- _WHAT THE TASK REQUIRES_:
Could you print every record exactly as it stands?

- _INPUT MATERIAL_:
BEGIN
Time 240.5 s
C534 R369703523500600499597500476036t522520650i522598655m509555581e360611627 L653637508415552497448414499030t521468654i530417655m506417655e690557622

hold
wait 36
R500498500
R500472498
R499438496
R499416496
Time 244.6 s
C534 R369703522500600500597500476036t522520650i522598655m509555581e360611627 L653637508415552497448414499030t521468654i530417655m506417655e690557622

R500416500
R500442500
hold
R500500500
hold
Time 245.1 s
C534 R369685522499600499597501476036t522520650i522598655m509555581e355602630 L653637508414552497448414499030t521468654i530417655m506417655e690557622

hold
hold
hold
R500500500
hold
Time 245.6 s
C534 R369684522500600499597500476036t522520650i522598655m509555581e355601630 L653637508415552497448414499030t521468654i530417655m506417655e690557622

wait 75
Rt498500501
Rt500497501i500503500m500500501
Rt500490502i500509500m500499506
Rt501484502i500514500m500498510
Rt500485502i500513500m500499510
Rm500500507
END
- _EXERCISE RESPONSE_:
Time 240.5 s
C534 R369703523500600499597500476036t522520650i522598655m509555581e360611627 L653637508415552497448414499030t521468654i530417655m506417655e690557622

hold
wait 36
R500498500
R500472498
R499438496
R499416496
Time 244.6 s
C534 R369703522500600500597500476036t522520650i522598655m509555581e360611627 L653637508415552497448414499030t521468654i530417655m506417655e690557622

R500416500
R500442500
hold
R500500500
hold
Time 245.1 s
C534 R369685522499600499597501476036t522520650i522598655m509555581e355602630 L653637508414552497448414499030t521468654i530417655m506417655e690557622

hold
hold
hold
R500500500
hold
Time 245.6 s
C534 R369684522500600499597500476036t522520650i522598655m509555581e355601630 L653637508415552497448414499030t521468654i530417655m506417655e690557622

wait 75
Rt498500501
Rt500497501i500503500m500500501
Rt500490502i500509500m500499506
Rt501484502i500514500m500498510
Rt500485502i500513500m500499510
Rm500500507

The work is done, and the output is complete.